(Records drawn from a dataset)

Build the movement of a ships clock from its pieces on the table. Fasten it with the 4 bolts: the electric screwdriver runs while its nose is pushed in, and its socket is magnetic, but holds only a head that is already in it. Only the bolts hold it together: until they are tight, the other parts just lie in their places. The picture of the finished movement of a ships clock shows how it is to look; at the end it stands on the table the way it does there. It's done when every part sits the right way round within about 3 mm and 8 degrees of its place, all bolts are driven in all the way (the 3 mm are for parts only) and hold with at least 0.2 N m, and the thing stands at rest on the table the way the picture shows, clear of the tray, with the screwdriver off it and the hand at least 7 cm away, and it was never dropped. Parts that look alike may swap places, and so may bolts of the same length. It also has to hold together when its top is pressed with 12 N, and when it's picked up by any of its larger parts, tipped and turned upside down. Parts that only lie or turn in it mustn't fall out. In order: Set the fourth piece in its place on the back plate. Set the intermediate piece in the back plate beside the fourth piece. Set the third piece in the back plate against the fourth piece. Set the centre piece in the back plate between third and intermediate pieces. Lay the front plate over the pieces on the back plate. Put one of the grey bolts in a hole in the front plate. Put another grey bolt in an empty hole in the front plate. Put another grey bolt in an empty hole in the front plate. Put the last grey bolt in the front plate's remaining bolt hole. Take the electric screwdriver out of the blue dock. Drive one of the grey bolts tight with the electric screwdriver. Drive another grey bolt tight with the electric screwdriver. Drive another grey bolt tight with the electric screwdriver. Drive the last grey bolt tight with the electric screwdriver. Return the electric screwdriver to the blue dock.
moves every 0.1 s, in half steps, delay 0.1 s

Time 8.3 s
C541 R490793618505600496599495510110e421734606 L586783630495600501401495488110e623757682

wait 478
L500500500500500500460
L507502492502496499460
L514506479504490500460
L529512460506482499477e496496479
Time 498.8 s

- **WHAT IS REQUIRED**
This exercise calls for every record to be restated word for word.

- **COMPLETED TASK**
Build the movement of a ships clock from its pieces on the table. Fasten it with the 4 bolts: the electric screwdriver runs while its nose is pushed in, and its socket is magnetic, but holds only a head that is already in it. Only the bolts hold it together: until they are tight, the other parts just lie in their places. The picture of the finished movement of a ships clock shows how it is to look; at the end it stands on the table the way it does there. It's done when every part sits the right way round within about 3 mm and 8 degrees of its place, all bolts are driven in all the way (the 3 mm are for parts only) and hold with at least 0.2 N m, and the thing stands at rest on the table the way the picture shows, clear of the tray, with the screwdriver off it and the hand at least 7 cm away, and it was never dropped. Parts that look alike may swap places, and so may bolts of the same length. It also has to hold together when its top is pressed with 12 N, and when it's picked up by any of its larger parts, tipped and turned upside down. Parts that only lie or turn in it mustn't fall out. In order: Set the fourth piece in its place on the back plate. Set the intermediate piece in the back plate beside the fourth piece. Set the third piece in the back plate against the fourth piece. Set the centre piece in the back plate between third and intermediate pieces. Lay the front plate over the pieces on the back plate. Put one of the grey bolts in a hole in the front plate. Put another grey bolt in an empty hole in the front plate. Put another grey bolt in an empty hole in the front plate. Put the last grey bolt in the front plate's remaining bolt hole. Take the electric screwdriver out of the blue dock. Drive one of the grey bolts tight with the electric screwdriver. Drive another grey bolt tight with the electric screwdriver. Drive another grey bolt tight with the electric screwdriver. Drive the last grey bolt tight with the electric screwdriver. Return the electric screwdriver to the blue dock.
moves every 0.1 s, in half steps, delay 0.1 s

Time 8.3 s
C541 R490793618505600496599495510110e421734606 L586783630495600501401495488110e623757682

wait 478
L500500500500500500460
L507502492502496499460
L514506479504490500460
L529512460506482499477e496496479
Time 498.8 s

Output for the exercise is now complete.